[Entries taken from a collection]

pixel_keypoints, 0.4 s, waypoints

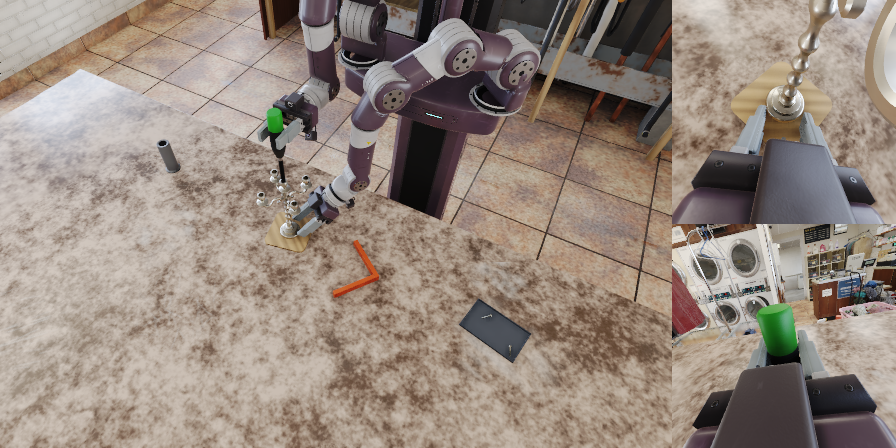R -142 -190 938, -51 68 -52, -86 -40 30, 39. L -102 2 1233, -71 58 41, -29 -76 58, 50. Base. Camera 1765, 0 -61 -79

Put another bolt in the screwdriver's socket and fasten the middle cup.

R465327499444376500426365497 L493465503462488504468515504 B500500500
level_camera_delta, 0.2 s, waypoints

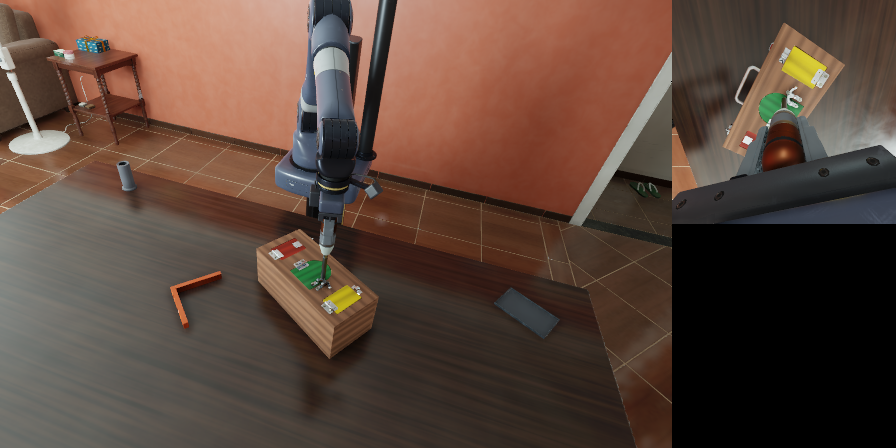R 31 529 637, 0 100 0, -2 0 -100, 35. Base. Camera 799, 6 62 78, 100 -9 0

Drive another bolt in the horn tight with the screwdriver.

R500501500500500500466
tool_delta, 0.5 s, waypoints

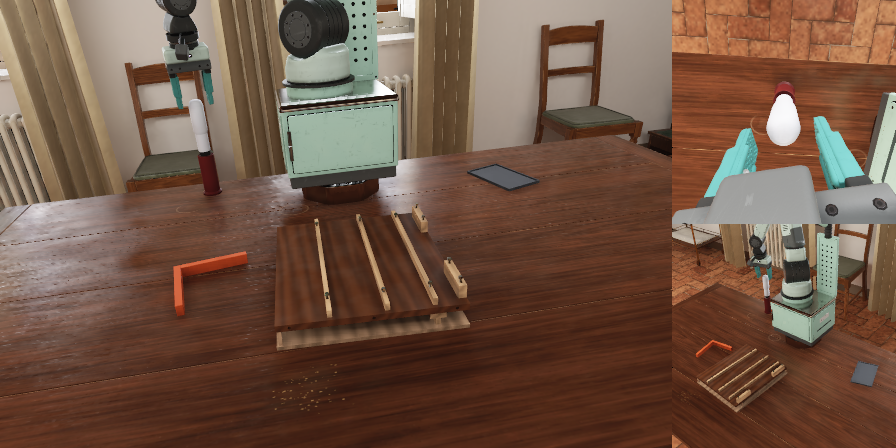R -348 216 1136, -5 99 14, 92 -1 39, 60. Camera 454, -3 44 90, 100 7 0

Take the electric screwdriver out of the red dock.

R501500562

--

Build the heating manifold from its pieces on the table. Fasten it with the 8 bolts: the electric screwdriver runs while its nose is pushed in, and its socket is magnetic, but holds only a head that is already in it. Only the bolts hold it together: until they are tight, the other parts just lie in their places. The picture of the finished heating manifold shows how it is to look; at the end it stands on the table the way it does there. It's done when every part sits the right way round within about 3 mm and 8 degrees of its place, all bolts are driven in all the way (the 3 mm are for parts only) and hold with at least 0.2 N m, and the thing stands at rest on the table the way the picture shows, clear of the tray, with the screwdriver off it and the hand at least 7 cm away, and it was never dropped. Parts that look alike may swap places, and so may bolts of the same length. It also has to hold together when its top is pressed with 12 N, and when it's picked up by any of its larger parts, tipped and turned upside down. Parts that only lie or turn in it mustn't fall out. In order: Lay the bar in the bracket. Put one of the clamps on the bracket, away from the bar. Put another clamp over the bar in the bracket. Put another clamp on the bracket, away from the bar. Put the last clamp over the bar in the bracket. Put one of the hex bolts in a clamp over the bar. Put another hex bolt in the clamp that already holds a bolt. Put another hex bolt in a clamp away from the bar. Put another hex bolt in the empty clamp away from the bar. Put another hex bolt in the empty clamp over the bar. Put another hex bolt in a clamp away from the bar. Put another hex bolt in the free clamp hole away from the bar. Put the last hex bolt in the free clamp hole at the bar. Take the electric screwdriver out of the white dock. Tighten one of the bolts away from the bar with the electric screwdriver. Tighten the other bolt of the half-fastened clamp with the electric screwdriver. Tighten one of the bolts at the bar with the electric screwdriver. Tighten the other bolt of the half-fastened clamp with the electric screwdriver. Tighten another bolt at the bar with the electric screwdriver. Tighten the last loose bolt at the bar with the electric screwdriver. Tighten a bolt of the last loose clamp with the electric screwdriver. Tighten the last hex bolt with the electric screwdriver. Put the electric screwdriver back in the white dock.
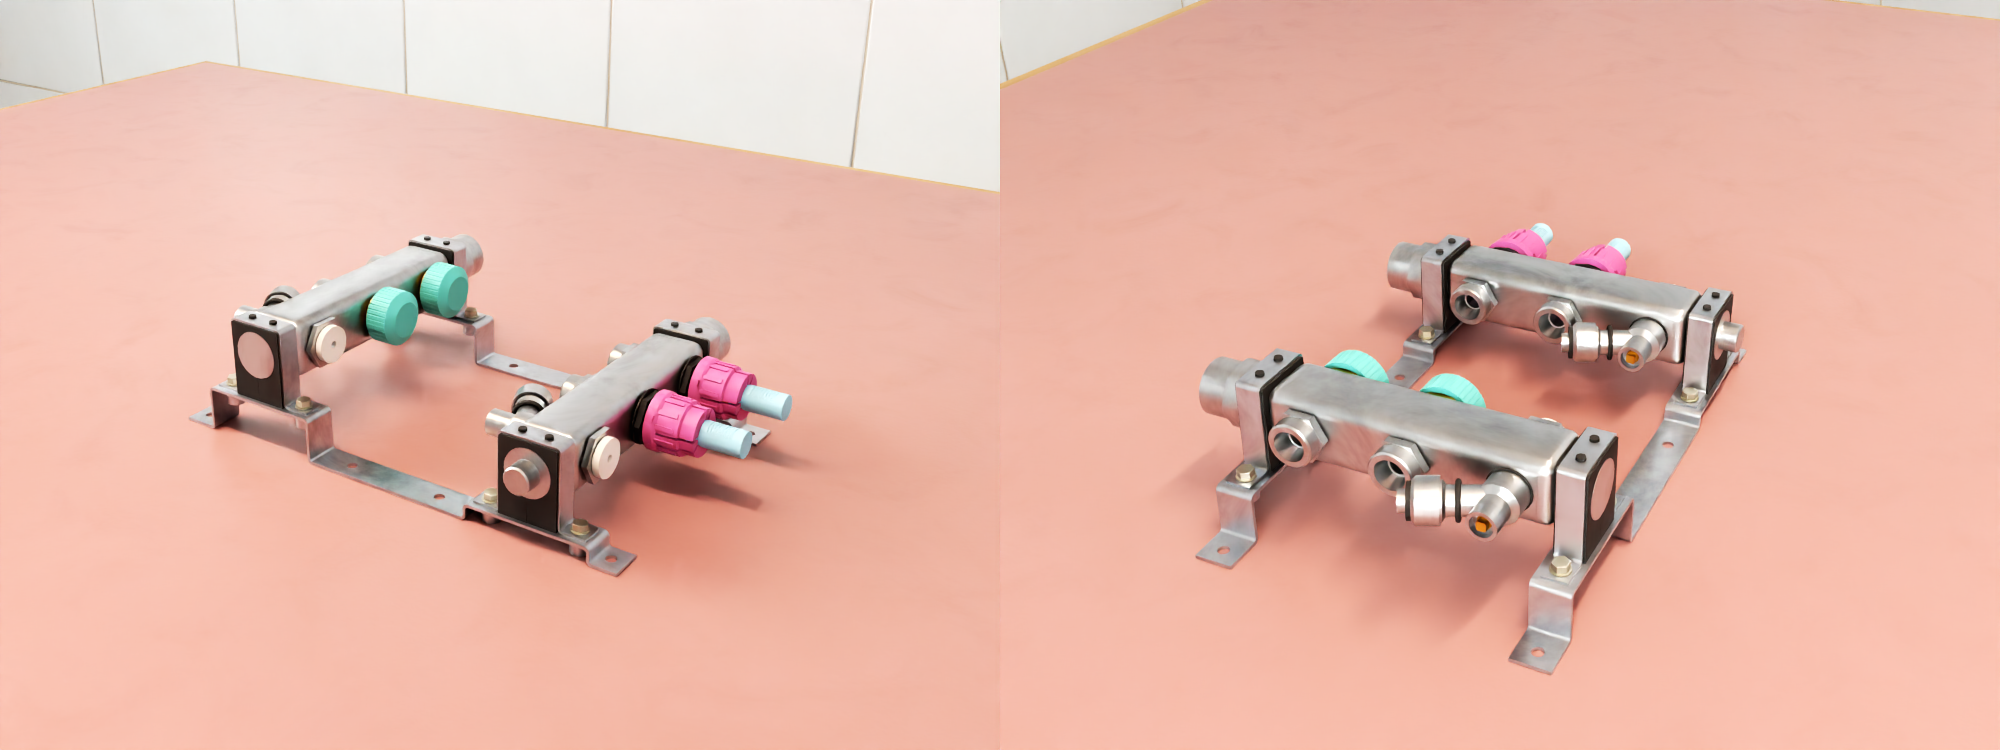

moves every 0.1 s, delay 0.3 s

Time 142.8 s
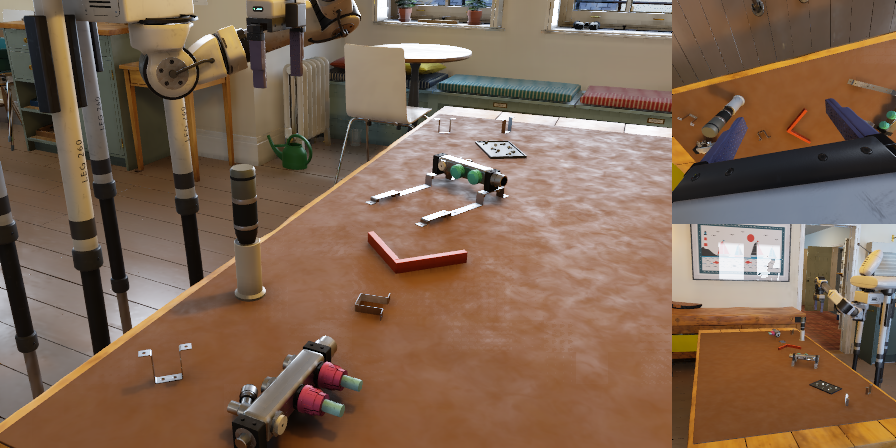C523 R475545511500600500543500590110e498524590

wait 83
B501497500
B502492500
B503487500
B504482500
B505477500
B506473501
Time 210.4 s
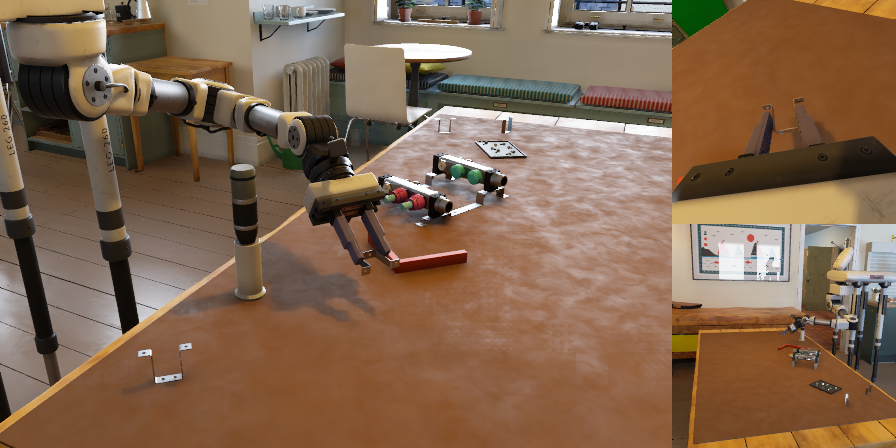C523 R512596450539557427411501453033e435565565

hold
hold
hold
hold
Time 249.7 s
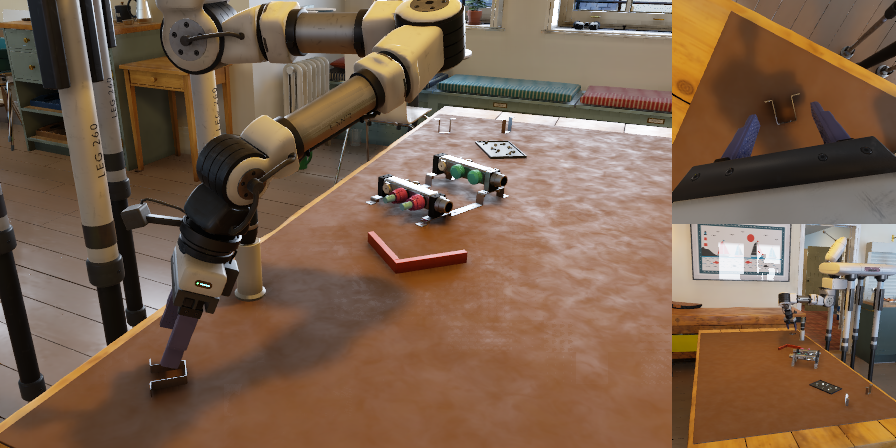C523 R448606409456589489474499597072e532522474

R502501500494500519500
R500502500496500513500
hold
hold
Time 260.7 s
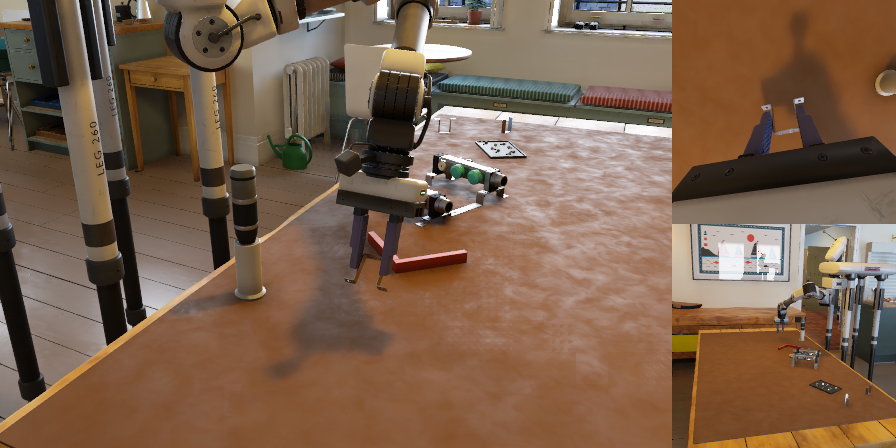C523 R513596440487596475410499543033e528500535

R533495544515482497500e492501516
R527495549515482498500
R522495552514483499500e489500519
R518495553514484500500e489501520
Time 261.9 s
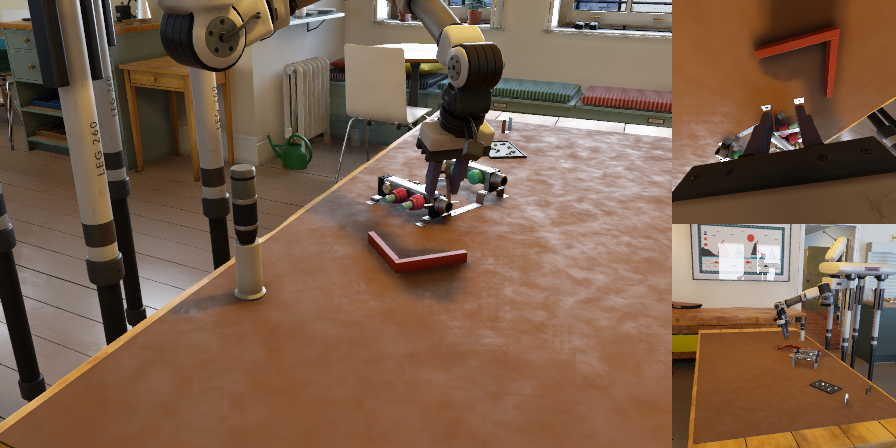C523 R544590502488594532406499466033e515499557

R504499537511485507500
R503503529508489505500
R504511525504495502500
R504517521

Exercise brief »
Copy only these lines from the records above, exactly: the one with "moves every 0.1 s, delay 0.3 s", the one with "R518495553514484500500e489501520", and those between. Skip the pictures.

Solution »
moves every 0.1 s, delay 0.3 s

Time 142.8 s
C523 R475545511500600500543500590110e498524590

wait 83
B501497500
B502492500
B503487500
B504482500
B505477500
B506473501
Time 210.4 s
C523 R512596450539557427411501453033e435565565

hold
hold
hold
hold
Time 249.7 s
C523 R448606409456589489474499597072e532522474

R502501500494500519500
R500502500496500513500
hold
hold
Time 260.7 s
C523 R513596440487596475410499543033e528500535

R533495544515482497500e492501516
R527495549515482498500
R522495552514483499500e489500519
R518495553514484500500e489501520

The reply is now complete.